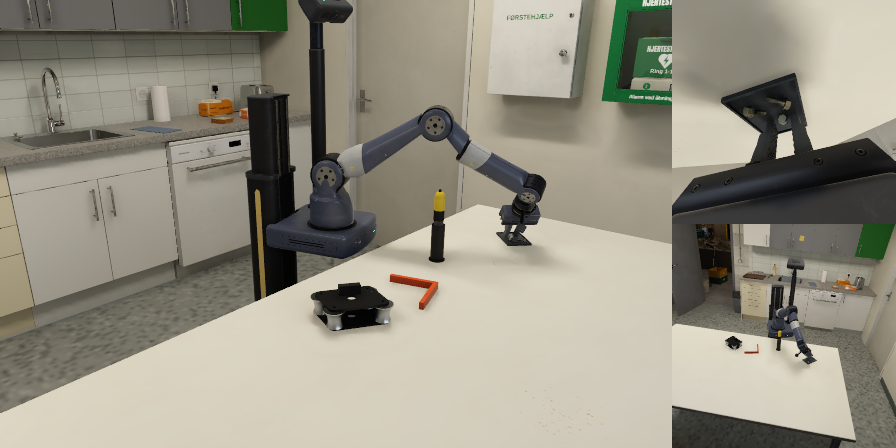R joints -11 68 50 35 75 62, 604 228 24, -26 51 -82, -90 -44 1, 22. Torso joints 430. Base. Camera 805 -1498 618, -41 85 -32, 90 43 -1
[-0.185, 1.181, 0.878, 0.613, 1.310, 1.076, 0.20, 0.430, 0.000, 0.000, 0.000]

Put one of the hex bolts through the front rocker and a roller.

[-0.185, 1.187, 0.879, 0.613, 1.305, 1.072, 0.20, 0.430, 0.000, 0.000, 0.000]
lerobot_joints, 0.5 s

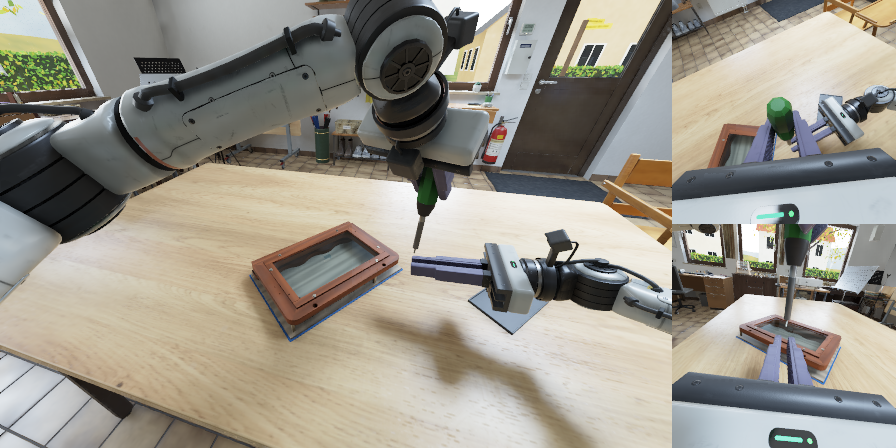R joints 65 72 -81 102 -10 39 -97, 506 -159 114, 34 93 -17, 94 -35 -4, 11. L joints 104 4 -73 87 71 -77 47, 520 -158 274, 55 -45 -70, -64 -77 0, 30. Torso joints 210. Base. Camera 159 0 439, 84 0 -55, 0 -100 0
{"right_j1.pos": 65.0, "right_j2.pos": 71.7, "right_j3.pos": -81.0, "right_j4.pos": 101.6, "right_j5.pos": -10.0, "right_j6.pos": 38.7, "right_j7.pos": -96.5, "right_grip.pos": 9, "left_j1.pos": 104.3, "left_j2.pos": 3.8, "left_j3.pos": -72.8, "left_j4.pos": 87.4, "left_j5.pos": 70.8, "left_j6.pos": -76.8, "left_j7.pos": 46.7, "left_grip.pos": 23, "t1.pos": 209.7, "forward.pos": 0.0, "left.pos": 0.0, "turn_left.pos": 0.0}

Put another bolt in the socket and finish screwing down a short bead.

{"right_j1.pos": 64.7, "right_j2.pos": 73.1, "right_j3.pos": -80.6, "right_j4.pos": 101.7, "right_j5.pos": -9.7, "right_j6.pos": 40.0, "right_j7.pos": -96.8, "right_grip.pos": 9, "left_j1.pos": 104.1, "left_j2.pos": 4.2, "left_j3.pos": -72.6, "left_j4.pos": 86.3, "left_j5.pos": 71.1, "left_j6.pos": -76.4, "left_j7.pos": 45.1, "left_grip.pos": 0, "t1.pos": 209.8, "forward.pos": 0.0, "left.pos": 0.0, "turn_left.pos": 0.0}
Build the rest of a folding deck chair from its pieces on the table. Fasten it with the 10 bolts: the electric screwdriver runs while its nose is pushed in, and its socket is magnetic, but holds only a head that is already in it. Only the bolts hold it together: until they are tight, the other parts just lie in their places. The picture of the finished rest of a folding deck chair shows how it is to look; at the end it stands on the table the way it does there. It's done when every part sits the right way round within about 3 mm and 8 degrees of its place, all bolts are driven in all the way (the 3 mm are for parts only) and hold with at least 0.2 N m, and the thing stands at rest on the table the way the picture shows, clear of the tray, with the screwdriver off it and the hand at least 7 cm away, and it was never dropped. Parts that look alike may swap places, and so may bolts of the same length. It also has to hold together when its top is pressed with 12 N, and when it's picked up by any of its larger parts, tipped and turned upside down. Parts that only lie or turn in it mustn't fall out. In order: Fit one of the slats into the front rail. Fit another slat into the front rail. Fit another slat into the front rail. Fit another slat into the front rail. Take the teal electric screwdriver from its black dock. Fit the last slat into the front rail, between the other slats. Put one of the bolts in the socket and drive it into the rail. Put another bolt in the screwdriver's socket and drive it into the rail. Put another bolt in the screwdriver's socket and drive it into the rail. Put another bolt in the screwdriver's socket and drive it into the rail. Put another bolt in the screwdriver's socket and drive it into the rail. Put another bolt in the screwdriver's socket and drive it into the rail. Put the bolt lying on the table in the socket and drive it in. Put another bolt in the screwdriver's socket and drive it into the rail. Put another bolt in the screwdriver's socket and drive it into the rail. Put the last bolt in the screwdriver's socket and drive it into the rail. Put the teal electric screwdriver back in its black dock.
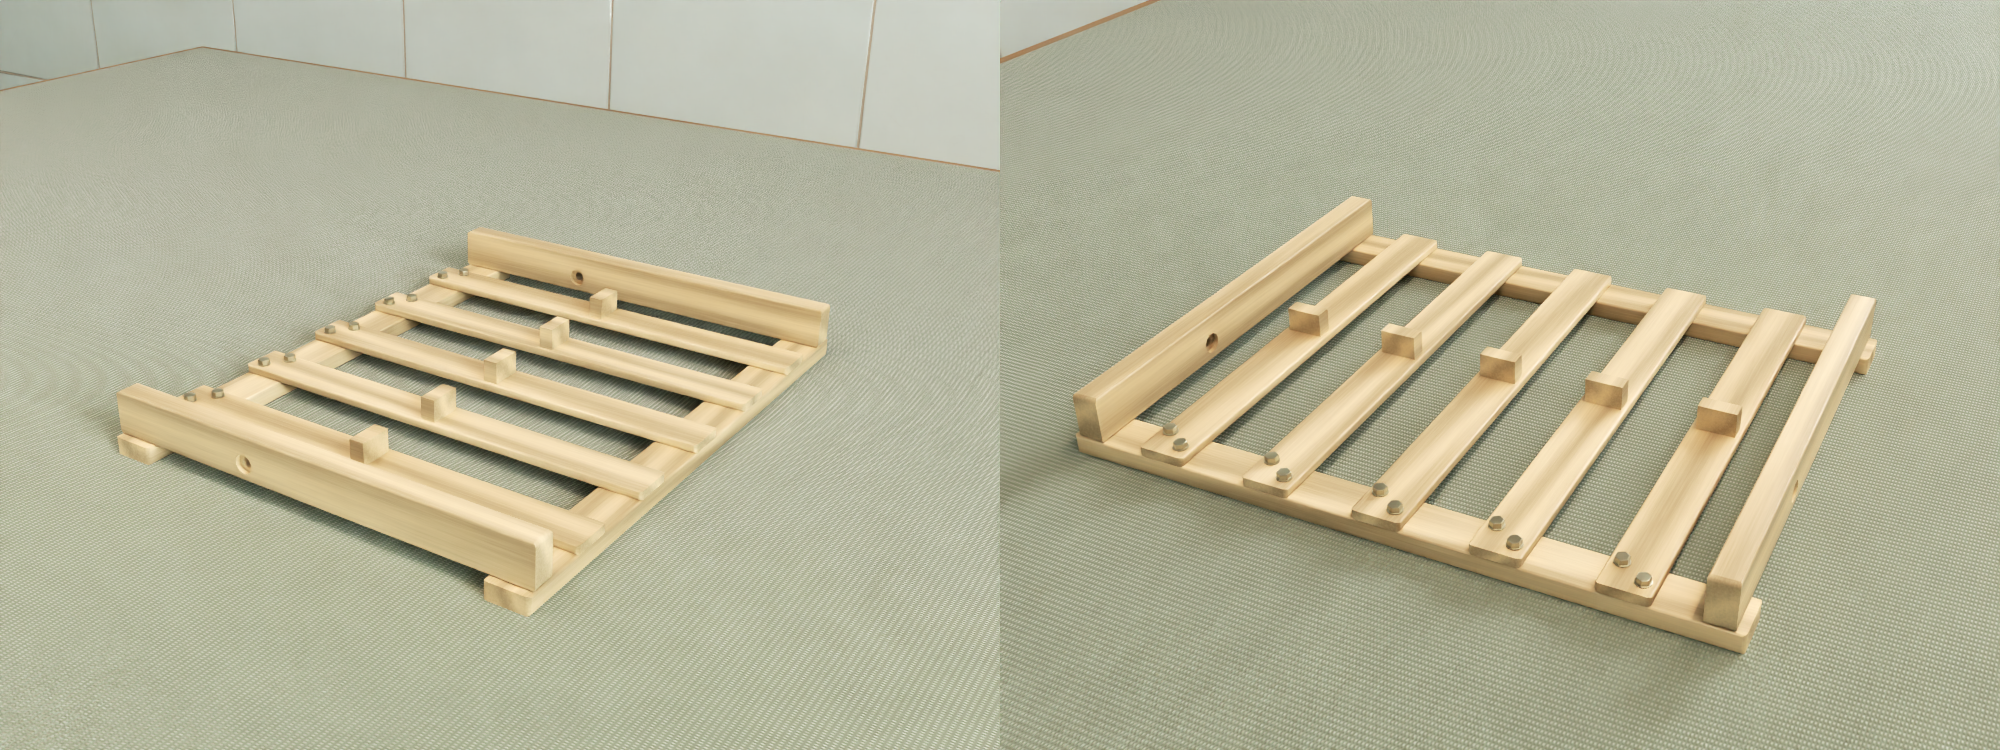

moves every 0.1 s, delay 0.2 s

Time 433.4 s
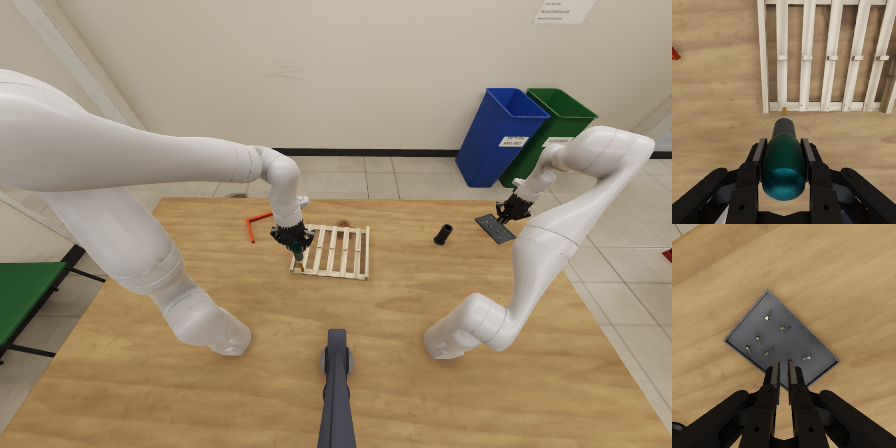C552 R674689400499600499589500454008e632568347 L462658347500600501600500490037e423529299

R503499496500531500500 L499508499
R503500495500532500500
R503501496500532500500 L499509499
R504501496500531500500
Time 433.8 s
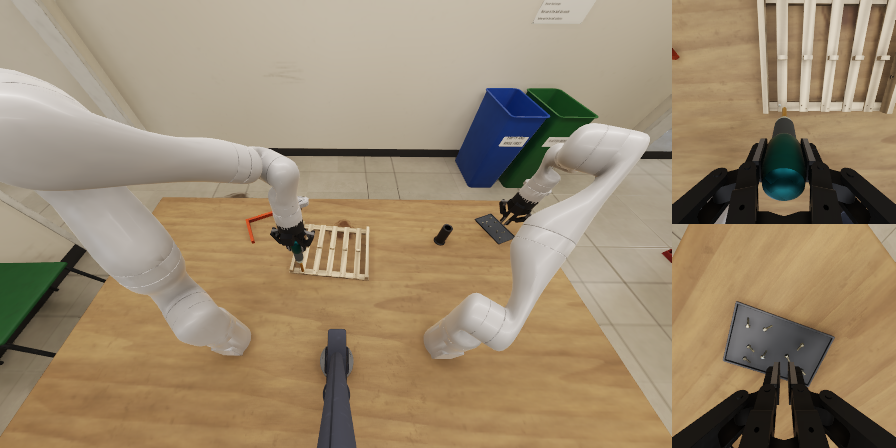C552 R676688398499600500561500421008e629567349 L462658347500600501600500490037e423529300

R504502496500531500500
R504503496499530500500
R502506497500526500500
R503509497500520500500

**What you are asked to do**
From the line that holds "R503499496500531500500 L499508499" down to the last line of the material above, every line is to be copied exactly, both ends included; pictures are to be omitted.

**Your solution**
R503499496500531500500 L499508499
R503500495500532500500
R503501496500532500500 L499509499
R504501496500531500500
Time 433.8 s
C552 R676688398499600500561500421008e629567349 L462658347500600501600500490037e423529300

R504502496500531500500
R504503496499530500500
R502506497500526500500
R503509497500520500500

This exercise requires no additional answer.